Xs = pd.DataFrame({"temp": temp, "temp65p": temp65p})
y_hats = bend_index.predict(Xs)

fig = px.scatter(
heat_df, x="temp", y="ccf",
labels={"temp": "Temperature (<sup>o</sup>F)", "ccf": "Gas (ft^3)"},
width=350, height=250
)

fig.update_layout(showlegend=False)
fig.show()


This model appears to fit the data much better than a polynomial. But many bent line models are possible. The line might bend at 55 degrees or 60 degrees, and so on. We can use $$k$$-fold cross-validation to choose the temperature value at which the line bends. Let’s consider models with bends at $$40, 41, 42, \ldots, 68, 69$$ degrees. For each of these, we need to create the additional feature to enable the line to bend there:

bends = np.arange(40, 70, 1)

for i in bends:
col = "temp" + i.astype("str") + "p"
heat_df[col] = (heat_df["temp"] - i) * (heat_df["temp"] >= i)
heat_df

temp ccf temp40p temp41p ... temp66p temp67p temp68p temp69p
0 29 166 0 0 ... 0 0 0 0
1 31 179 0 0 ... 0 0 0 0
2 15 224 0 0 ... 0 0 0 0
... ... ... ... ... ... ... ... ... ...
96 76 11 36 35 ... 10 9 8 7
97 55 32 15 14 ... 0 0 0 0
98 39 91 0 0 ... 0 0 0 0

97 rows × 32 columns

The first step in cross-validation is to create our train and test sets. Like before, we choose 22 observations at random to be placed in the test set. That leaves 75 for the train set:

y = heat_df['ccf']
X = heat_df.drop(columns=['ccf'])

test_size = 22

X_train, X_test, y_train, y_test = train_test_split(
X, y, test_size=test_size, random_state=0)


Now we can divide the train set into folds. We use three folds so that we have 25 observations in each fold. For each fold, we fit 30 models, one for each bend in the line.
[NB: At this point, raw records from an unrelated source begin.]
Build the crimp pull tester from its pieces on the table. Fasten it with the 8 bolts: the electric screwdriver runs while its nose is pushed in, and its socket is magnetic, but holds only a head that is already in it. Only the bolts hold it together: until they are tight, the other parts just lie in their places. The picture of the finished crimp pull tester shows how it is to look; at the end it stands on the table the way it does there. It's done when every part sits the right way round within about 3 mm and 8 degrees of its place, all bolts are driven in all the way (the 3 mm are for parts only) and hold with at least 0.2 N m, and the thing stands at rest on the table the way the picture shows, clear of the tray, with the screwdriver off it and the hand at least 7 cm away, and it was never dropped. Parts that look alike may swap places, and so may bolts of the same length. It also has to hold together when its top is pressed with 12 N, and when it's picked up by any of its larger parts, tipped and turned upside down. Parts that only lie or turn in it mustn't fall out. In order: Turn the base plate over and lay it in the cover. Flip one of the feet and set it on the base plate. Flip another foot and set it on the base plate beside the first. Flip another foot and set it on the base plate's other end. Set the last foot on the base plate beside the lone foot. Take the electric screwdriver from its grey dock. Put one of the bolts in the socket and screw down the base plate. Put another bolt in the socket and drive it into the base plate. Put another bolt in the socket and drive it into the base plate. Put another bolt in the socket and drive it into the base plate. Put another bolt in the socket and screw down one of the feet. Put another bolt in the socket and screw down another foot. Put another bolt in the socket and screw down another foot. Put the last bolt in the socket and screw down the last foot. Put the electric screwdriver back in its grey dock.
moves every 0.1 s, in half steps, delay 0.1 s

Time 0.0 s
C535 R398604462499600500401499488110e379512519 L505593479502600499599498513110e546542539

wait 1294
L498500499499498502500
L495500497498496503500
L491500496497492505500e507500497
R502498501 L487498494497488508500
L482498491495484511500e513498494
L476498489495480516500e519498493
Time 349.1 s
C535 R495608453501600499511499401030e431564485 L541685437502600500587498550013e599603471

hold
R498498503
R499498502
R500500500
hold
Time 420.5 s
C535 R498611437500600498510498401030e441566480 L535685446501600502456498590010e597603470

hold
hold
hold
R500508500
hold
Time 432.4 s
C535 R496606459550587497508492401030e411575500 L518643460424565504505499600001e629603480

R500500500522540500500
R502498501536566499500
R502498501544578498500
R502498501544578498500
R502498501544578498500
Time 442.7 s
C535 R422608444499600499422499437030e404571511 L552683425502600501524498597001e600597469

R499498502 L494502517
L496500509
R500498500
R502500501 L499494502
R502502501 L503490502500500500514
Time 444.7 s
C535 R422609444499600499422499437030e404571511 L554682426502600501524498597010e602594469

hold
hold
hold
For this step, we divide the data with the KFold method in scikit-learn:

from sklearn.model_selection import KFold

kf = KFold(n_splits=3, shuffle=True, random_state=42)

validation_errors = np.zeros((3, 30))

def validate_bend_model(X, y, X_valid, y_valid, bend_index):
model = LinearRegression().fit(X.iloc[:, [0, bend_index]], y)
predictions = model.predict(X_valid.iloc[:, [0, bend_index]])
return mean_squared_error(y_valid, predictions)
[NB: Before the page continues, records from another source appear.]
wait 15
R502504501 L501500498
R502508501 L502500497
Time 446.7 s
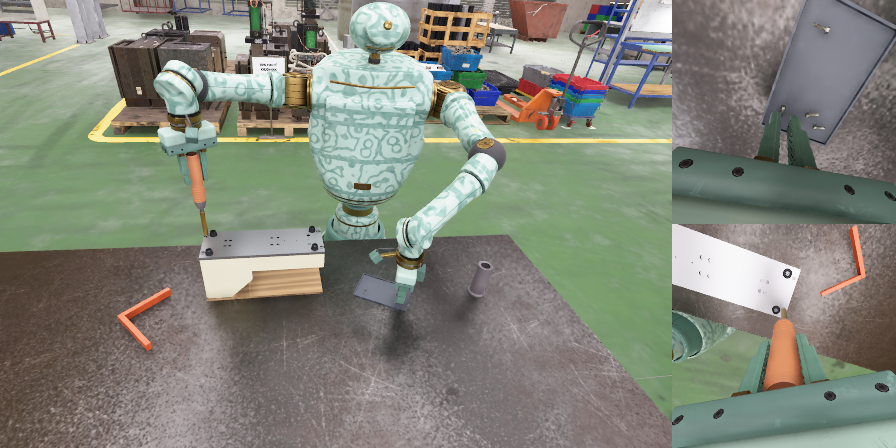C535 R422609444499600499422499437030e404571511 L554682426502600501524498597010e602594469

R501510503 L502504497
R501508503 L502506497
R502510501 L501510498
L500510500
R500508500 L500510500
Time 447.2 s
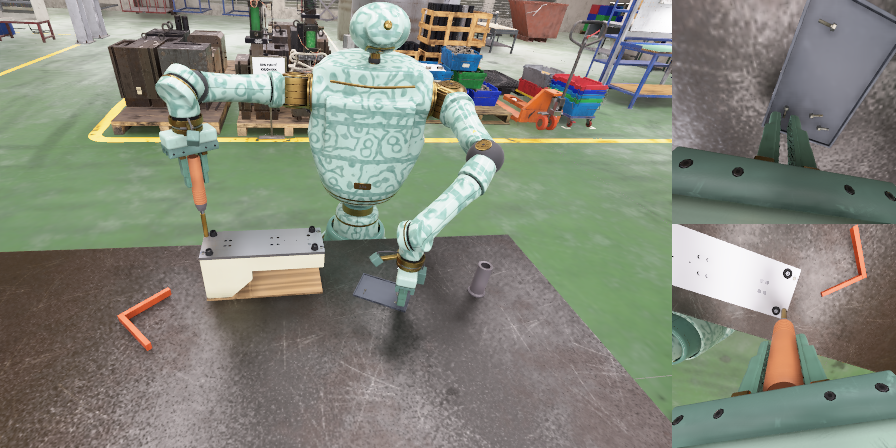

for fold, (train_idx, valid_idx) in enumerate(kf.split(X_train)):
cv_X_train, cv_X_valid = (X_train.iloc[train_idx, :],
X_train.iloc[valid_idx, :])
cv_Y_train, cv_Y_valid = (y_train.iloc[train_idx],
y_train.iloc[valid_idx])

error_bend = [
validate_bend_model(
cv_X_train, cv_Y_train, cv_X_valid, cv_Y_valid, bend_index
)
for bend_index in range(1, 31)
]

validation_errors[fold][:] = error_bend


Then we find the mean validation error across the three folds and plot them against the location of the bend:

totals = validation_errors.mean(axis=0)

fig = px.line(x=bends, y=totals, markers=True, width=350, height=250)
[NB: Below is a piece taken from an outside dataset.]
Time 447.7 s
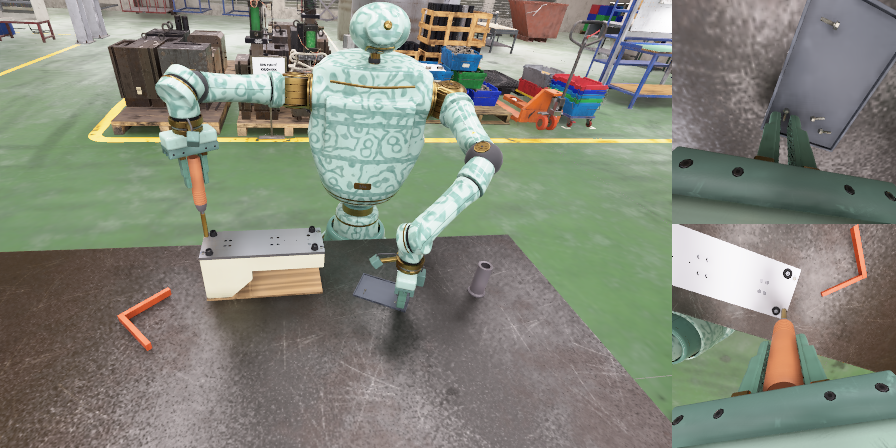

x=60, y=350, text="3-fold cross-validation", showarrow=False
)

fig.update_layout(
showlegend=False, xaxis_title="Location of bend", yaxis_title="MSE"
)

fig.show()


The MSE looks quite flat for 57 to 60 degrees. The minimum occurs at 58, so we choose that model. To assess this model on the test set, we first fit the bent line model at 58 degrees on the entire train set:

bent_final = LinearRegression().fit(
X_train.loc[:, ["temp", "temp58p"]], y_train
)


Then we use the fitted model to predict gas consumption for the test set:

y_pred_test = bent_final.predict(X_test.loc[:, ["temp", "temp58p"]])

mean_squared_error(y_test, y_pred_test)

71.40781435952441


Let’s overlay the bent-line fit on the scatter plot and examine the residuals to get an idea as to the quality of the fit:

The fitted curve looks reasonable, and the residuals are much smaller than those from the polynomial fit.

Note

For teaching purposes in this section, we use KFold to manually split up the training data into three folds, then find the model validation errors using a loop. In practice, we suggest using sklearn.model_selection.GridSearchCV with an sklearn.pipeline.Pipeline object, which can automatically break the data into training and validation sets and find the model that has the lowest average validation error across the folds.

Using cross-validation to manage model complexity has a couple of critical limitations: typically it requires the complexity to vary discretely; and there may not be a natural way to order the models. Rather than changing the dimensions of a sequence of models, we can fit a large model and apply constraints on the size of the coefficients. This notion is called regularization and is the topic of the next section.